Overblog
Editer l'article Suivre ce blog Administration + Créer mon blog

Cultivons la curiosité

Léon

Léon

Après le succès de "Le Grand Bleu", Luc Besson gagne enfin ses gallons de réalisateur reconnu, et il aura désormais plus de facilité pour faire des films, pas forcément plus personnels, mais avec un budget conséquent, digne de ses ambitions de cinéaste. Ainsi, "Léon" marque une orientation étasunienne du cinéma du Français. Cast anglophone, New York en lieu de l'action, et malgré tout une production Française de Gaumont et Les Films du Dauphin.

En regardant bien la filmographie de Luc Besson, on pourra même dire que "Léon" représente le sommet de sa carrière en terme de qualité. Avant d'offrir une œuvre de Science-Fiction fortement inspirée de "Valérian", mais plus grand public que le film du jour, avec "Le Cinquième Élément", ce film n'étant pas mauvais mais amorçant la chute inexorable d'un cinéaste pourtant prometteur. On l'a vu, c'est avec son passage à la production, disons son passage plus actif à la production, que Besson va péricliter.

Ce sont souvent des scénarii insipides que le cinéaste produira, les siens d'ailleurs. Pourtant, comme avec "Nikita", Luc Besson signera ici avec "Léon", un scénario prenant, tendu, avec des personnages loin d'être parfaits, mais très attachants.

Vidéo de Gaumont

Petite histoire. Léon est un tueur à gage qui excelle dans son art. Tony lui offre des contrats à accomplir, et le grand gaillard peu causant et vivant simplement s'en charge. Woh, il ne roule pas sur l'or, l'argent qu'il gagne ainsi ne lui sert à rien et est gardé par Tony, mais il ne sait faire que cela. Ses seules passions sont, s'occuper de sa plante, et aller voir une énième rediffusion cinématographique de "Chantons sous la pluie".

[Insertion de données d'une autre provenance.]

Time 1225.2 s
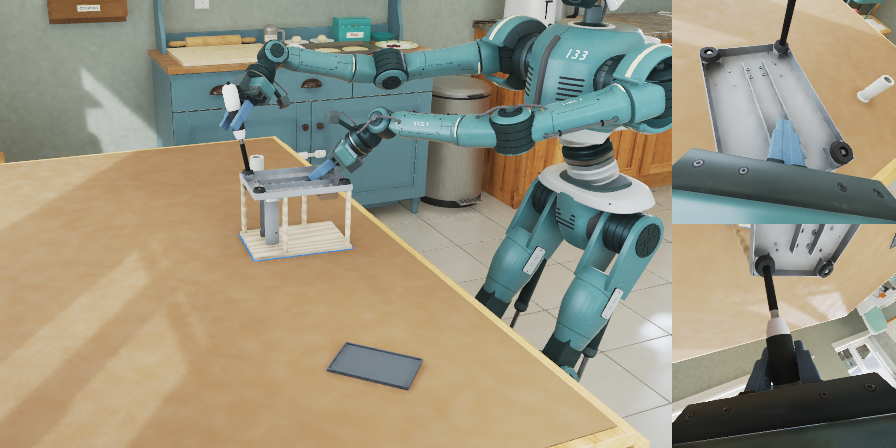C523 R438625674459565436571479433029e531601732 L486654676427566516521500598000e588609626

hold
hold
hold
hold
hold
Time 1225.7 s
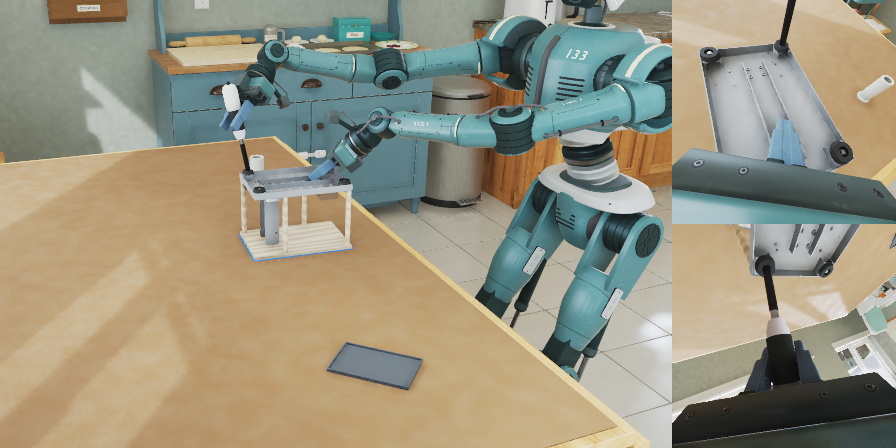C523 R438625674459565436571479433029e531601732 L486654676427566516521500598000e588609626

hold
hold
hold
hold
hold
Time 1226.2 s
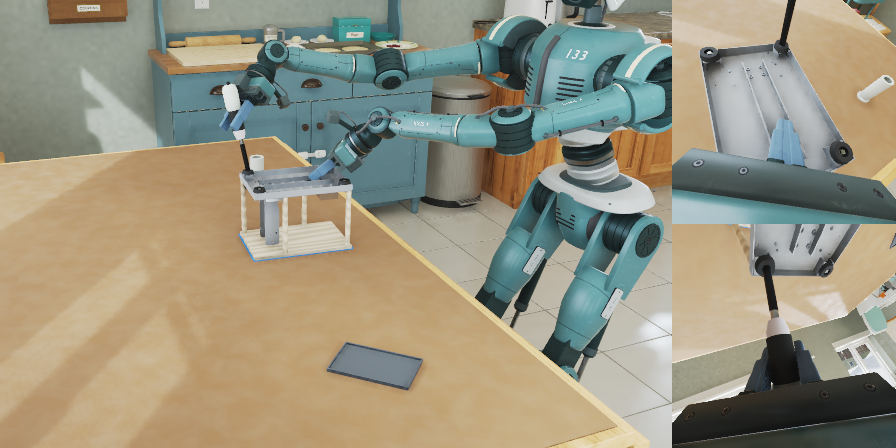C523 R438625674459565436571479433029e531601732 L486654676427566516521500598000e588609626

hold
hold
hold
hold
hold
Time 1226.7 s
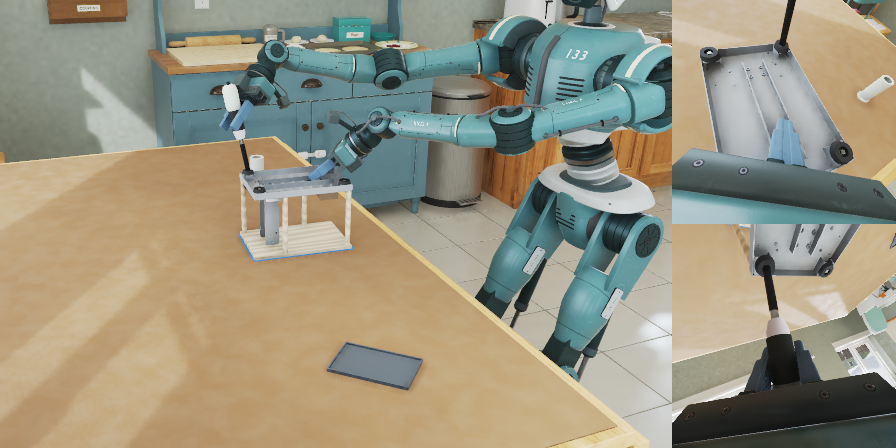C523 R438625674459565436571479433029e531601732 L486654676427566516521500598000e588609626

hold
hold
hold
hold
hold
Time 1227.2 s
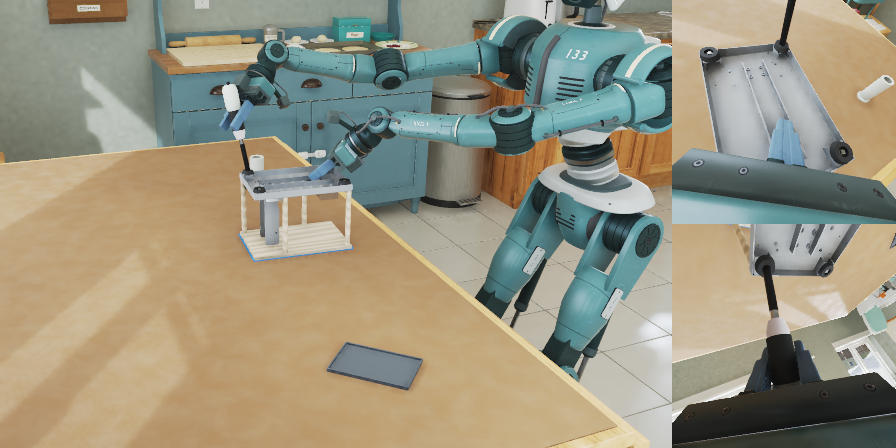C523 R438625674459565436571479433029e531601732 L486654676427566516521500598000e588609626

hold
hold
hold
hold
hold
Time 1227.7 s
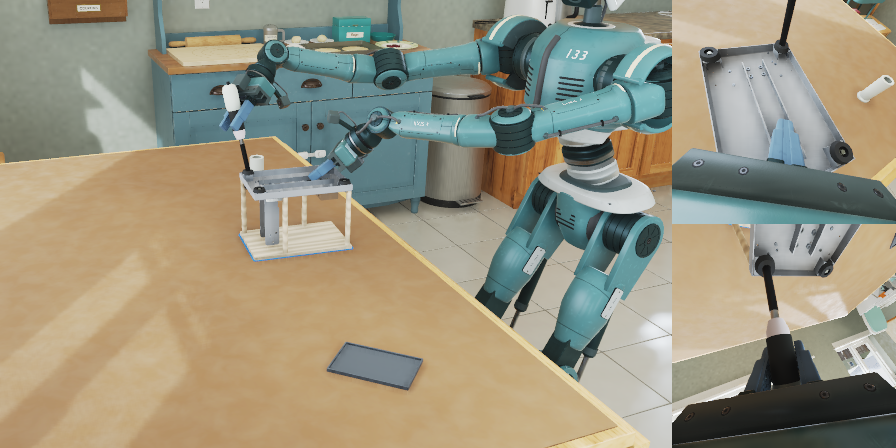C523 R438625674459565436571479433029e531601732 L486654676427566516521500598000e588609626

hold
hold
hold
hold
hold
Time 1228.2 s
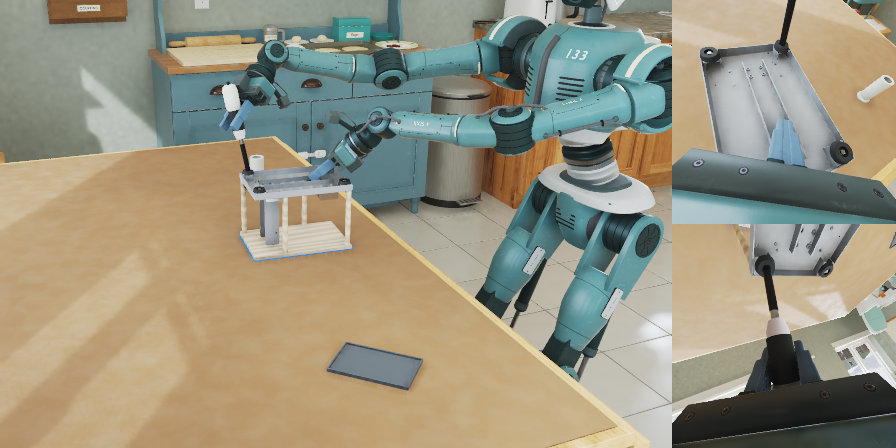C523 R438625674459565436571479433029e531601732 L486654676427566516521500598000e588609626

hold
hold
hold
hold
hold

Notre héros vit dans un appartement miteux, mais s'en contente. Il croise souvent Mathilda, jeune fille de 12 ans entrant dans l'adolescence, qui est la cadette d'un famille dont le père baigne dans le trafic de drogue. Elle est battue, ne va plus à l'école, et ne pense qu'à s'occuper de son petit frère pour lui offrir une vie meilleure.

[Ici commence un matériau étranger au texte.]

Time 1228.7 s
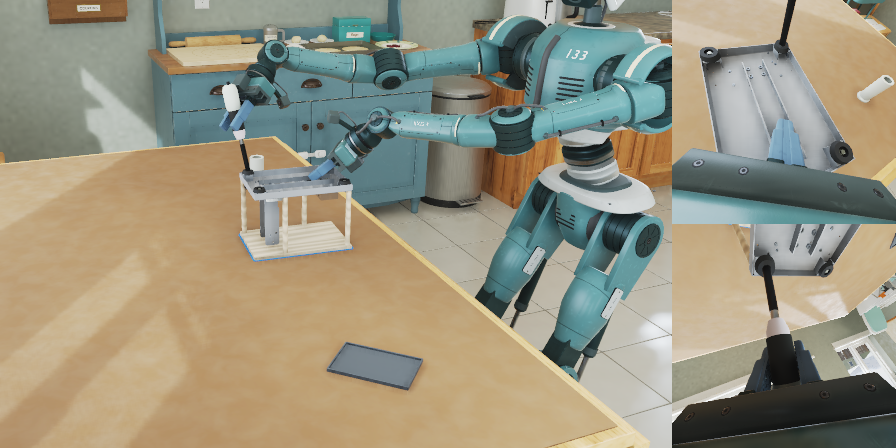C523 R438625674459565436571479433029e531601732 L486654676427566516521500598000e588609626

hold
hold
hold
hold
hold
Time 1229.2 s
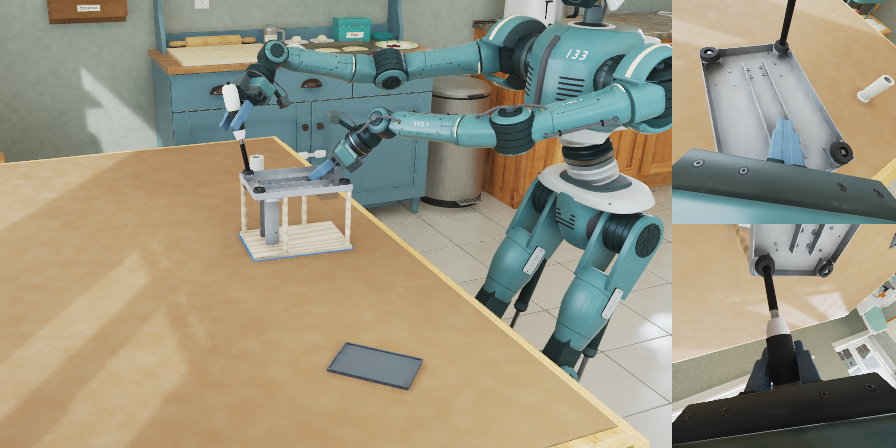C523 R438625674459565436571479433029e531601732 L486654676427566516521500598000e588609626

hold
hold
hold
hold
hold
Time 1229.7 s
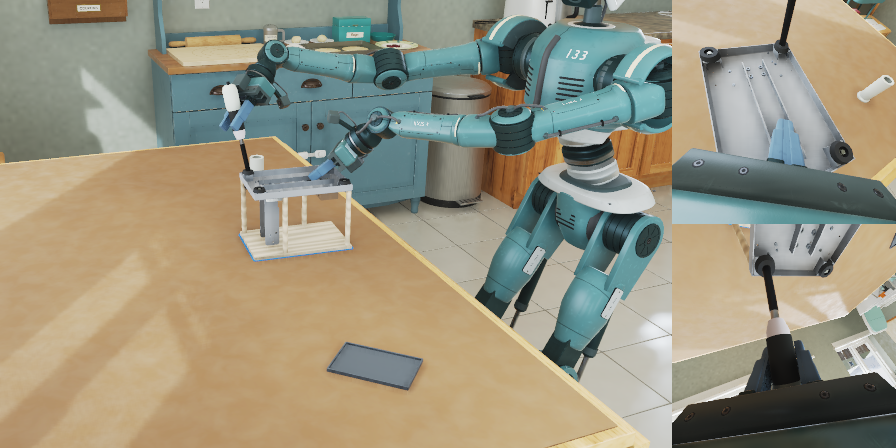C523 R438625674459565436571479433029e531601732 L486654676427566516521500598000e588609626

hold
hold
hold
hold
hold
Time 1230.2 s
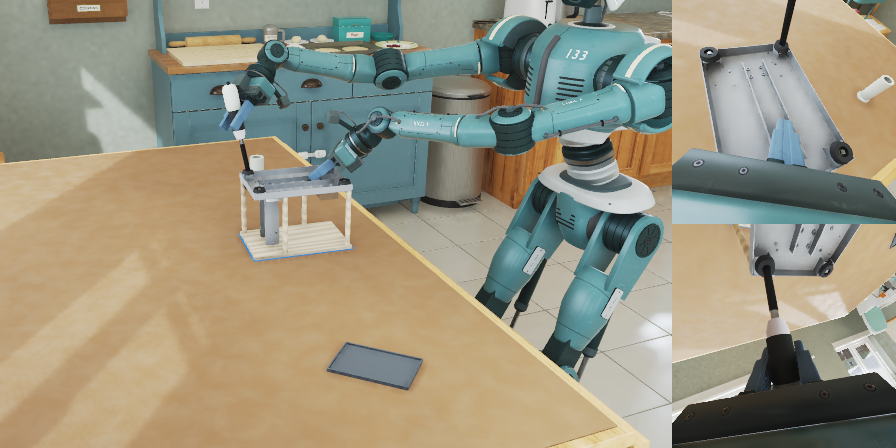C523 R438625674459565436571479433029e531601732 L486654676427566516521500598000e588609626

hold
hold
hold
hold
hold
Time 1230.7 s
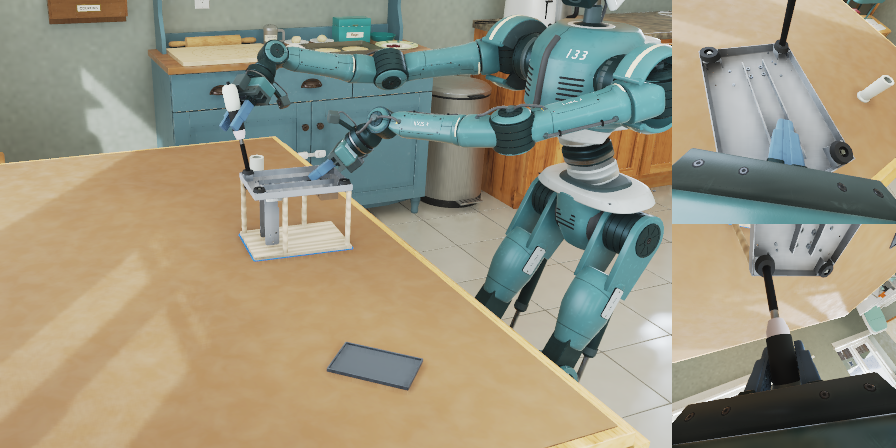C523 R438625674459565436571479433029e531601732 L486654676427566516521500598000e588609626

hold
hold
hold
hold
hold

Un jour, le père de Mathilda semble avoir essayé de rouler un homme dangereux. Celui-ci lui laisse jusqu'au lendemain midi pour lui indiquer qui a volé, ou coupé, sa came. Le patriarche flippe un peu, mais ne tient guère compte de cette mise en garde. Alors que Léon sympathise rapidement un peu plus avec Mathilda, qui se propose d'aller récupérer son lait quotidien, l'homme dangereux revient, avec des collègues, et en ayant l'intention de montrer sa force.

Tout ce petit monde assassinera la famille de Mathilda, n'hésitant pas à abattre le petit frère de celle-ci. Léon n'intervient pas, pas de vague. Seulement, la jeune fille revient de chez l'épicier et, constatant le massacre, va garder son calme et essayer de trouver refuge chez son voisin. Dès lors, Léon, sans le savoir, va s'encombrer d'une amie qui va lui redonner goût à la vie. Mathilda ayant la ferme intention de venger son petit frère en assassinant elle-même (elle n'a pas l'argent pour engager Léon) l'homme qui a tué son frangin.

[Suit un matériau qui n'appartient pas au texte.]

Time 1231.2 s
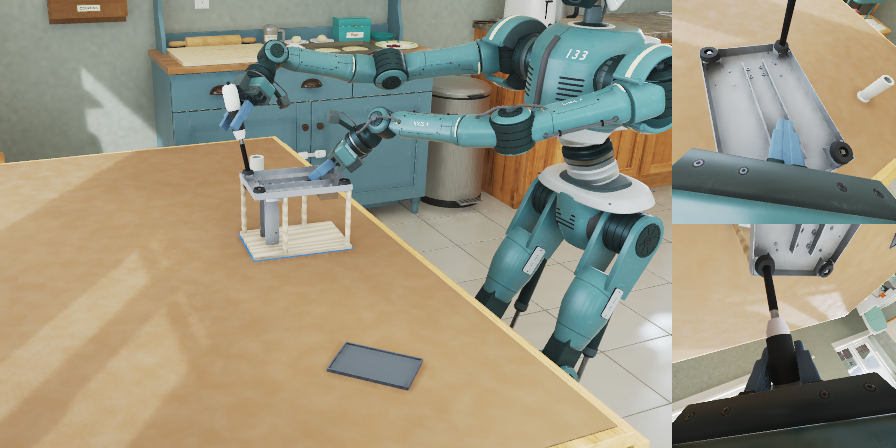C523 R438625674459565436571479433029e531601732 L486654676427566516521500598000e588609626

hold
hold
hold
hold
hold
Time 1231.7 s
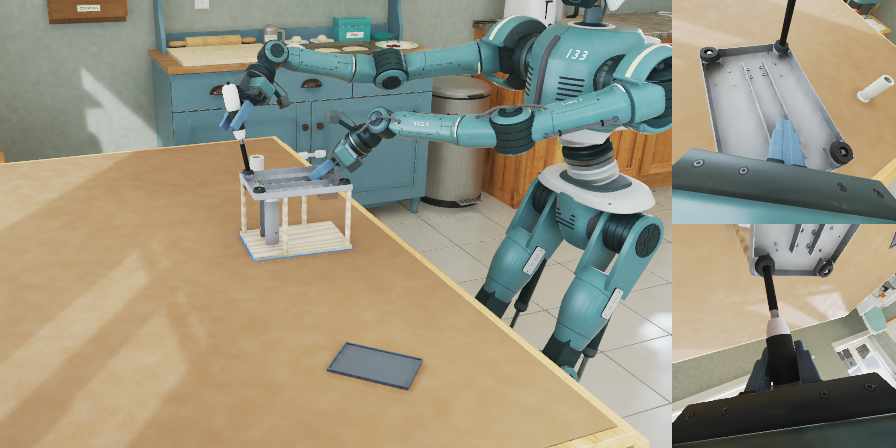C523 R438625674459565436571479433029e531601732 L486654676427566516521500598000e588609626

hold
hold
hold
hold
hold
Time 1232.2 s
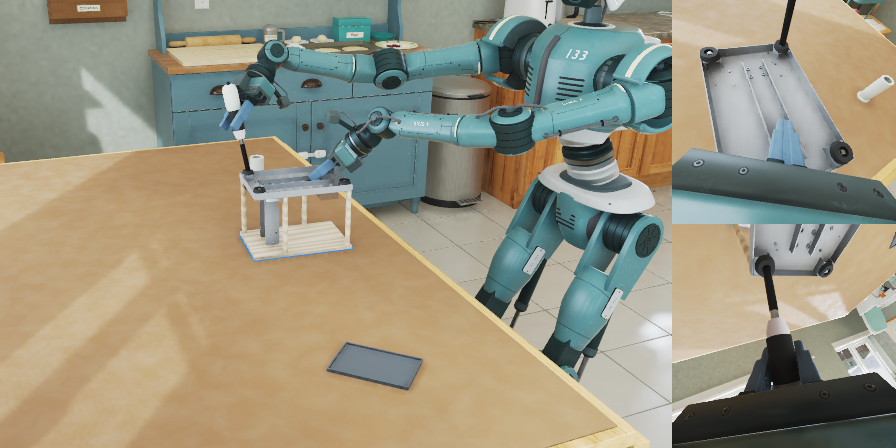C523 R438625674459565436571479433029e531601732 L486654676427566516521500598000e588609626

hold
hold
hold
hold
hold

Le film sort en 1994, dans une version édulcorée. 1h50. C'est ce montage que j'ai découvert en VF sur un support qui prête à rire, la cassette vidéo. La réalisation nickel, la violence montrée, le fait qu'un personnage, pourtant un assassin, puisse être aussi attachant, le grand méchant qui fait forcément partie de la police (la DEA pour être précis, on reconnait bien Besson et sa haine du policier ici), bref, tout m'avait étonné, et quand on a 14 ans (je crois bien avoir découvert ce film en 1996, peut-être 1995), c'est impressionnant.

Aujourd'hui, c'est dans sa version dites "longue", de 2h14, et en VOSTFr, que j'ai revu ce film. Et si ma mémoire n'a pas perçue toutes les différences, on trouve des petites scènes supplémentaires permettant de voir la détermination de Mathilda, le fait qu'elle fume beaucoup, et qu'elle comprend le pouvoir attractif qu'une femme peut avoir. Ah, et aussi le pouvoir de l'argent. Sur le boîtier du BluRay, il est indiqué que si il y avait eu 25 minutes en moins, ce sont des scènes violentes et ambiguës qui furent coupées.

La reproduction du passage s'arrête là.